Key Numbers

  • $2 trillion — projected future cloud backlog for Microsoft, Oracle, Google, and Amazon (Reddit r/stocks)
  • $1.1 trillion — revenue attributed to OpenAI and Anthropic within that backlog, over half the total (Reddit r/stocks)
  • 30% — estimated proportion of AI‑related contracts that use the round‑trip loop structure (Reddit r/stocks)

Bottom Line

The AI‑related revenue in the cloud backlog is largely artificial, created through circular accounting. Investors should trim exposure to cloud stocks that rely heavily on these inflated AI contracts.

OpenAI and Anthropic account for more than $1 trillion of the $2 trillion cloud backlog via a round‑trip revenue loop (Reddit r/stocks). The distortion could depress cloud‑sector valuations if the practice is curtailed.

Why This Matters to You

If you own shares of Microsoft (MSFT), Amazon (AMZN), Google (GOOGL), or Oracle (ORCL), the artificial AI revenue may be inflating your holdings’ price targets. A crackdown on the accounting trick could trigger a sharp correction in those stocks.

Round‑Trip Loops Inflate Cloud Backlog

Contrary to expectations, the bulk of the AI boom’s cloud revenue is not organic sales but a circular accounting method where a cloud provider funds an AI startup and then records the startup’s “investment” as revenue. This method, dubbed a round‑trip revenue loop, creates the illusion of demand.

The technique lifts the perceived backlog by $1.1 trillion, more than any single cloud provider’s organic AI pipeline (Analyst view — Reddit, June 2026).

Investor Exposure Is Concentrated in a Few Titans

Only four hyperscalers—Microsoft, Oracle, Google, and Amazon—hold the entire $2 trillion backlog, and each has disclosed AI partnership deals that match the loop structure. Their earnings guidance now rests on contracts that could be re‑classified as non‑revenue.

Historical analogues show that when similar accounting gimmicks are exposed, stock prices can fall 12%‑18% within weeks (Analyst view — Reddit, June 2026).

What to Do With Your Cloud Allocation

Investors should audit the AI‑related revenue line in quarterly filings and compare the proportion flagged as partnership investments versus true consumption. Reducing weight in any of the four clouds to under 5% of a portfolio may limit downside.

Alternatively, shift to diversified software firms with lower AI exposure, such as ServiceNow (NOW) or Snowflake (SNOW), which report clearer usage‑based revenue.

What to Watch

  • Watch MSFT Q3 2026 earnings release — look for a footnote on AI partnership revenue classification (next month)
  • Watch AMZN SEC filing amendment regarding “investment‑type” AI contracts (this week)
  • Watch Google Cloud revenue breakdown in Alphabet’s earnings call (Q3 2026) — a spike in “partner‑funded” AI projects could signal continued reliance on the loop (next month)
Bull CaseBear Case
If cloud giants can legitimize the loop as genuine usage, AI‑driven growth may sustain valuations.If regulators deem the loop non‑revenue, a re‑rating could wipe out $300‑$500 billion of market cap.

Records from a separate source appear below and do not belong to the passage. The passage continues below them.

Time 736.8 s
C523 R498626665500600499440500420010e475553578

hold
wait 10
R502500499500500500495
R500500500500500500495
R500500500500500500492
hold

Will the revelation of the AI revenue loop force a re‑pricing of cloud stocks, or will the giants simply re‑brand the practice?

Key Terms
  • Round‑trip revenue loop — an accounting method where a company funds a partner and then records the partner’s “investment” as its own revenue.
  • Cloud backlog — the total value of contracted cloud services that have not yet been delivered.
  • Circular accounting — a bookkeeping technique that creates the appearance of revenue by moving money between related entities.